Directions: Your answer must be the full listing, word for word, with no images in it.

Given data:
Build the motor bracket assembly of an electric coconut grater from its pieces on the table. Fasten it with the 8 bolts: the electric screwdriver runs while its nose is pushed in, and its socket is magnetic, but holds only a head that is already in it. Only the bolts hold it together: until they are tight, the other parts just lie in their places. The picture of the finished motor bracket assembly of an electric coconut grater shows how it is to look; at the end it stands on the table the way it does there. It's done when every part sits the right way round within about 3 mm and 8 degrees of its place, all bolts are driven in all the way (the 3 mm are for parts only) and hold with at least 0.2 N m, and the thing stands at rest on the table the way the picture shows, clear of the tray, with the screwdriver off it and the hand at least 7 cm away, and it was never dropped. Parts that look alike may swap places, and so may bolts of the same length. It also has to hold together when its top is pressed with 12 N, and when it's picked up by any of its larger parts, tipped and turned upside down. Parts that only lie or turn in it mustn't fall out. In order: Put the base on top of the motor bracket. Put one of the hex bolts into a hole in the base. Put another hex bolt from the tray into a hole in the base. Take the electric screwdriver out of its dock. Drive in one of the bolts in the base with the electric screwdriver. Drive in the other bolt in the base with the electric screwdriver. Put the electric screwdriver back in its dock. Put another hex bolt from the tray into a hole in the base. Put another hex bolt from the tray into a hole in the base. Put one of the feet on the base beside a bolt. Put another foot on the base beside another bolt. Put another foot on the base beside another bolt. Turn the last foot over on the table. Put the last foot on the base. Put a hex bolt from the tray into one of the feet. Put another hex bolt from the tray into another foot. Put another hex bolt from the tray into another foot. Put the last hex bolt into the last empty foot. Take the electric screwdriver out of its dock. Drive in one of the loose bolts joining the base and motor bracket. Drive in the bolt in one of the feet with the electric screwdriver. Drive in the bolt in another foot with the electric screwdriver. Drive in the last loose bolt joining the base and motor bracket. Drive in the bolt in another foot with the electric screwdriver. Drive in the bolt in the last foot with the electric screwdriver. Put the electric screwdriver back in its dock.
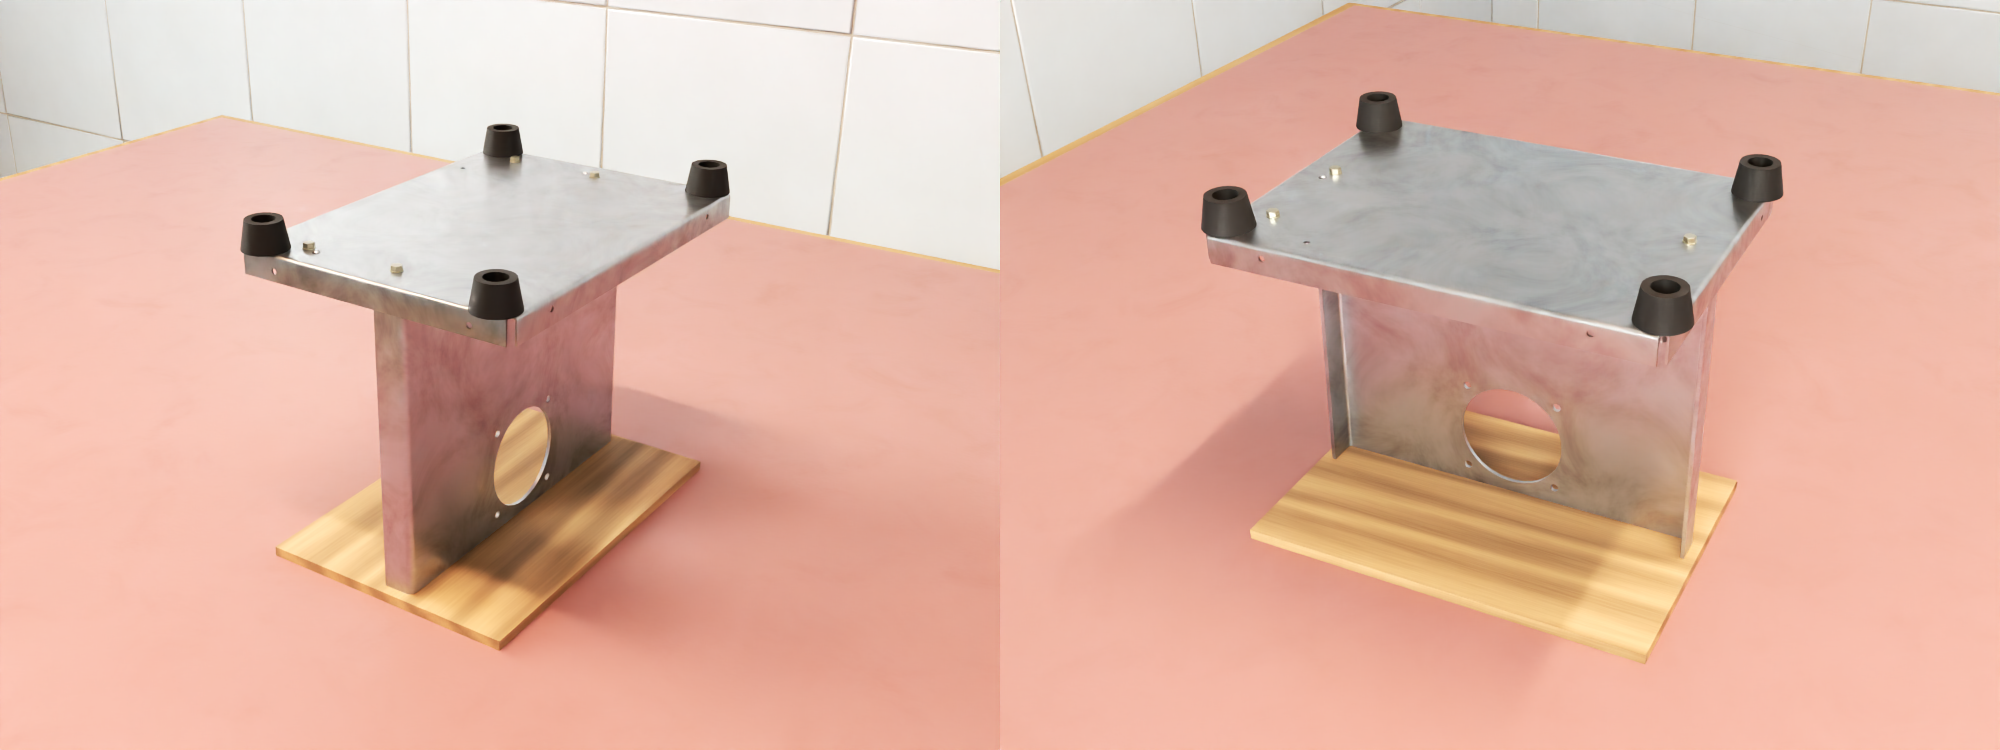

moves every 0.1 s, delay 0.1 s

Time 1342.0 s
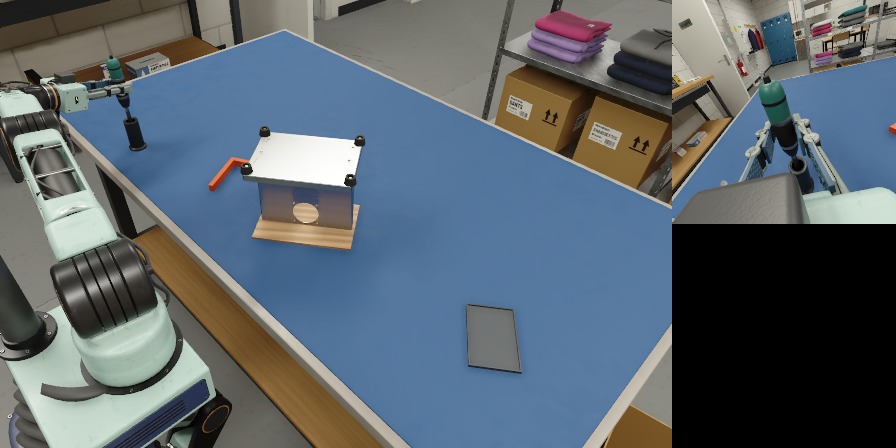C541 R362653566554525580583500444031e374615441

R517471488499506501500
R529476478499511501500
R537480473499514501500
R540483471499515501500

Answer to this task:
Build the motor bracket assembly of an electric coconut grater from its pieces on the table. Fasten it with the 8 bolts: the electric screwdriver runs while its nose is pushed in, and its socket is magnetic, but holds only a head that is already in it. Only the bolts hold it together: until they are tight, the other parts just lie in their places. The picture of the finished motor bracket assembly of an electric coconut grater shows how it is to look; at the end it stands on the table the way it does there. It's done when every part sits the right way round within about 3 mm and 8 degrees of its place, all bolts are driven in all the way (the 3 mm are for parts only) and hold with at least 0.2 N m, and the thing stands at rest on the table the way the picture shows, clear of the tray, with the screwdriver off it and the hand at least 7 cm away, and it was never dropped. Parts that look alike may swap places, and so may bolts of the same length. It also has to hold together when its top is pressed with 12 N, and when it's picked up by any of its larger parts, tipped and turned upside down. Parts that only lie or turn in it mustn't fall out. In order: Put the base on top of the motor bracket. Put one of the hex bolts into a hole in the base. Put another hex bolt from the tray into a hole in the base. Take the electric screwdriver out of its dock. Drive in one of the bolts in the base with the electric screwdriver. Drive in the other bolt in the base with the electric screwdriver. Put the electric screwdriver back in its dock. Put another hex bolt from the tray into a hole in the base. Put another hex bolt from the tray into a hole in the base. Put one of the feet on the base beside a bolt. Put another foot on the base beside another bolt. Put another foot on the base beside another bolt. Turn the last foot over on the table. Put the last foot on the base. Put a hex bolt from the tray into one of the feet. Put another hex bolt from the tray into another foot. Put another hex bolt from the tray into another foot. Put the last hex bolt into the last empty foot. Take the electric screwdriver out of its dock. Drive in one of the loose bolts joining the base and motor bracket. Drive in the bolt in one of the feet with the electric screwdriver. Drive in the bolt in another foot with the electric screwdriver. Drive in the last loose bolt joining the base and motor bracket. Drive in the bolt in another foot with the electric screwdriver. Drive in the bolt in the last foot with the electric screwdriver. Put the electric screwdriver back in its dock.

moves every 0.1 s, delay 0.1 s

Time 1342.0 s
C541 R362653566554525580583500444031e374615441

R517471488499506501500
R529476478499511501500
R537480473499514501500
R540483471499515501500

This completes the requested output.